Ainda nas considerações finais, o EIA afirma que “os índios constituem uma sociedade cuja economia tem alto grau de subsistência, ficando evidente que é enorme a dependência econômica em relação ao seu território e aos recursos naturais nele presentes. (…) Ficou claro que esta sociedade tem, como vetor principal para o desenvolvimento de suas atividades de subsistência e das relações sociais entre as aldeias, o rio Bacajá. Conforme indicado neste estudo, algumas premissas devem guiar a elaboração de um Plano de Gestão da Terra Indígena Trincheira Bacajá, sendo elas: ampla e permanente participação indígena, transparência de informações, contato direto com a comunidade, compromissos sustentáveis, considerações das especificidades socioculturais indígenas e considerações das perspectivas dos índios”.

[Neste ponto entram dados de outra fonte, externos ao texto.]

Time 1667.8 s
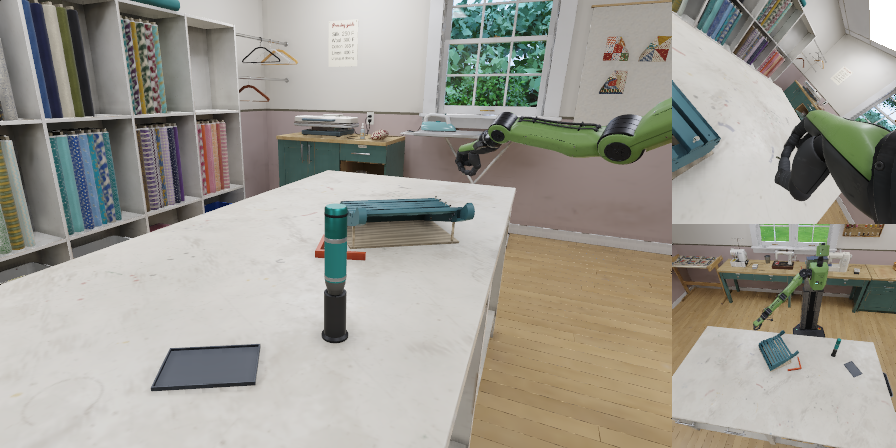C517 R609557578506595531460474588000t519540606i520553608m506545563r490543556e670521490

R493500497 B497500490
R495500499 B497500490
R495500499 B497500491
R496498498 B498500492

Diante do inequívoco reconhecimento oficial de que o rio Bacajá e a TI Trincheira Bacajá sofrerão impactos da usina de Belo Monte; diante do fato de os estudos adicionais estarem sendo realizados posteriormente à emissão da Licença de Instalação – que, legalmente, teria de ser concedida apenas após a avaliação completa dos prejuízos causados pelo empreendimento; diante do fato de que os Planos Básicos Ambientais (PBAs) para a TITB não consideram tais impactos, por serem desconhecidos; e diante das inúmeras denúncias de abusos, desvios de verbas e descumprimentos de acordo por parte da NESA, o Movimento Xingu Vivo para Sempre solicita ao Ministério Público Federal que, além de cumprir sua função no esclarecimento de fatos e dos direitos das populações indígenas, tome as medidas legais cabíveis para extinguir todo e qualquer abuso e ilegalidade cometidos pelo consórcio Norte Energia, pelo Ibama, pela Funai e por demais órgãos envolvidos na construção de Belo Monte.